В квартире был полнейший беспорядок: недавно купленная стенка стояла нераспакованной, письменный стол за неимением кухонного был заставлен чашками и тарелками. В тарелке плесневел недоеденный кусок колбасы.

– Пора, пора ехать за женой, – сам себе сказал Валерий, – хоть бы навела в доме порядок.

Оксана и сама рвалась к нему, в каждом письме спрашивала: когда же? когда? Валерий все медлил. Сначала из-за квартиры: не везти же жену в гостиницу, потом из-за того, что решил сначала обставить квартиру, теперь… А теперь просто-напросто некогда. Разве повернется у него язык попросить недельный отпуск, когда на ЛИС столько работы?.. Значит, другие за него должны отдуваться?

И все-таки нужно было что-то предпринимать. В последнем письме Оксана так и заявила:

«Не хочешь приехать за мной, так и признайся. Значит, я тебе больше не нужна…»

«Глупенькая… Еще как нужна! Каждый день без тебя, как пытка…»

Валерий закрыл глаза, и тотчас же Оксана встала перед ним, как наяву: маленькая, толстенькая, черноглазая. Ямочка на левой щеке. Вот смешно-то: на правой щеке ямочки нет, только на левой. И оттого кажется, что рот у нее кривится немножко вбок, когда она улыбается. А уж когда смеется! Она так заразительно умела смеяться, что могла в любой момент рассмешить его, в каком бы мрачном настроении он ни был. Вот так руками зажмет виски и закатится смехом.

Зазвенел телефон, и Валерий с неохотой поднял трубку: отвлекли от приятных воспоминаний.

В трубке послышался рокочущий басок Струева:

– Ты где это пропадаешь, Волк? Целый вечер звоню…

– Зашел к Аргунову.

– Тебе не хватает его на службе? Небось опять устроил разнос?

– Да нет, просто поговорили за жизнь.

– С ним поговоришь… А звоню я тебе вот по какому поводу… – Он, наверное, прикрыл трубку рукой, потому что стало плохо слышно. – Тут у меня гости. Вернее, одна гостья… Одна, но хорошенькая. Если ты придешь, и другую пригласим. Ну как?

– Да нет, что-то не хочется.

– Чудак человек, все же по-джентльменски: посидим, послушаем музыку, попьем кофейку.
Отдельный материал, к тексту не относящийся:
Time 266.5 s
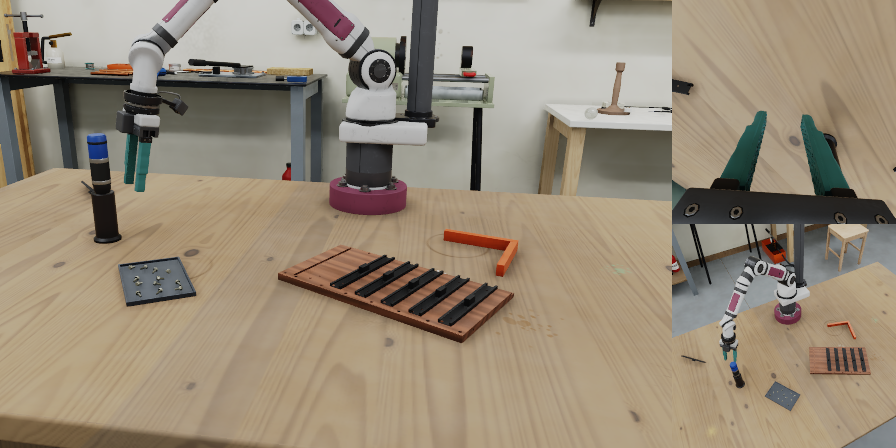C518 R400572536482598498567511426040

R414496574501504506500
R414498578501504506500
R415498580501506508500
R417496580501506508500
Ну и глоток коньячку, если, конечно, захочется…

– Завтра ведь летать.

– Ну и что? Ты как будто только на свет родился. В допустимых нормах все возможно. Так что пользуйся моментом, пока жена не приехала. Кстати, когда она приезжает?

– Я сам за ней собираюсь.

– Не торопись. Наше дело такое… С женой, брат, не разгуляешься. Заставит по вечерам нитки разматывать.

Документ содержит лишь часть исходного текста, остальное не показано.